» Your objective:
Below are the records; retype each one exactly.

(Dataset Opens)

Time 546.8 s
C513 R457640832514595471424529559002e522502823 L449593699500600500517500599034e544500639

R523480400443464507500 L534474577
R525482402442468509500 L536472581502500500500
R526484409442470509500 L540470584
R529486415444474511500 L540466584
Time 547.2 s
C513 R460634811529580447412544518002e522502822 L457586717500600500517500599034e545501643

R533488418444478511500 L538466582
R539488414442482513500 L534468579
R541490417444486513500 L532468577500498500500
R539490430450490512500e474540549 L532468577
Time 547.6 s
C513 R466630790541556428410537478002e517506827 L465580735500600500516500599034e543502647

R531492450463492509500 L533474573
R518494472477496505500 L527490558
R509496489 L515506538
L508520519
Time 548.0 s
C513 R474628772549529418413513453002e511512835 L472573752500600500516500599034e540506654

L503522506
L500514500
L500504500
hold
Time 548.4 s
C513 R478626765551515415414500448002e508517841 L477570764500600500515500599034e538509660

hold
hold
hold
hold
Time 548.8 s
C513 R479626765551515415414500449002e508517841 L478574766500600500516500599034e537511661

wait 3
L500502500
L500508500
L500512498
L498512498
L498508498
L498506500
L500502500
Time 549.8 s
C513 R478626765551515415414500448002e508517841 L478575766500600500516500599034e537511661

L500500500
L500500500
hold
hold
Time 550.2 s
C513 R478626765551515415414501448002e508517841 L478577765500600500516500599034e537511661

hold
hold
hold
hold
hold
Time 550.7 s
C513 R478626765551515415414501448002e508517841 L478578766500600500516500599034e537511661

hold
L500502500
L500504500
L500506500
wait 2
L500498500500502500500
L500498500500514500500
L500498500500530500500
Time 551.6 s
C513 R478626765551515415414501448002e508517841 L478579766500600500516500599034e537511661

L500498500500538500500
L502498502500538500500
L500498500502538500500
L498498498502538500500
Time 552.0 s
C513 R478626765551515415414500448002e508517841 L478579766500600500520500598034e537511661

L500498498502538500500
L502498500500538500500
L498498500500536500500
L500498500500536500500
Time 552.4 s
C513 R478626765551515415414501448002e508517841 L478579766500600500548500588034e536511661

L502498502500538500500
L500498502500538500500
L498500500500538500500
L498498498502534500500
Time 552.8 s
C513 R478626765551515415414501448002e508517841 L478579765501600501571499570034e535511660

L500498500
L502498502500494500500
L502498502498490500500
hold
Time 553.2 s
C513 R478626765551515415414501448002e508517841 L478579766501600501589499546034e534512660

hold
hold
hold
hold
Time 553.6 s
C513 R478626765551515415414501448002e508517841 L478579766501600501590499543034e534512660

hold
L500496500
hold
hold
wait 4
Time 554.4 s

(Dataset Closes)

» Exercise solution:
Time 546.8 s
C513 R457640832514595471424529559002e522502823 L449593699500600500517500599034e544500639

R523480400443464507500 L534474577
R525482402442468509500 L536472581502500500500
R526484409442470509500 L540470584
R529486415444474511500 L540466584
Time 547.2 s
C513 R460634811529580447412544518002e522502822 L457586717500600500517500599034e545501643

R533488418444478511500 L538466582
R539488414442482513500 L534468579
R541490417444486513500 L532468577500498500500
R539490430450490512500e474540549 L532468577
Time 547.6 s
C513 R466630790541556428410537478002e517506827 L465580735500600500516500599034e543502647

R531492450463492509500 L533474573
R518494472477496505500 L527490558
R509496489 L515506538
L508520519
Time 548.0 s
C513 R474628772549529418413513453002e511512835 L472573752500600500516500599034e540506654

L503522506
L500514500
L500504500
hold
Time 548.4 s
C513 R478626765551515415414500448002e508517841 L477570764500600500515500599034e538509660

hold
hold
hold
hold
Time 548.8 s
C513 R479626765551515415414500449002e508517841 L478574766500600500516500599034e537511661

wait 3
L500502500
L500508500
L500512498
L498512498
L498508498
L498506500
L500502500
Time 549.8 s
C513 R478626765551515415414500448002e508517841 L478575766500600500516500599034e537511661

L500500500
L500500500
hold
hold
Time 550.2 s
C513 R478626765551515415414501448002e508517841 L478577765500600500516500599034e537511661

hold
hold
hold
hold
hold
Time 550.7 s
C513 R478626765551515415414501448002e508517841 L478578766500600500516500599034e537511661

hold
L500502500
L500504500
L500506500
wait 2
L500498500500502500500
L500498500500514500500
L500498500500530500500
Time 551.6 s
C513 R478626765551515415414501448002e508517841 L478579766500600500516500599034e537511661

L500498500500538500500
L502498502500538500500
L500498500502538500500
L498498498502538500500
Time 552.0 s
C513 R478626765551515415414500448002e508517841 L478579766500600500520500598034e537511661

L500498498502538500500
L502498500500538500500
L498498500500536500500
L500498500500536500500
Time 552.4 s
C513 R478626765551515415414501448002e508517841 L478579766500600500548500588034e536511661

L502498502500538500500
L500498502500538500500
L498500500500538500500
L498498498502534500500
Time 552.8 s
C513 R478626765551515415414501448002e508517841 L478579765501600501571499570034e535511660

L500498500
L502498502500494500500
L502498502498490500500
hold
Time 553.2 s
C513 R478626765551515415414501448002e508517841 L478579766501600501589499546034e534512660

hold
hold
hold
hold
Time 553.6 s
C513 R478626765551515415414501448002e508517841 L478579766501600501590499543034e534512660

hold
L500496500
hold
hold
wait 4
Time 554.4 s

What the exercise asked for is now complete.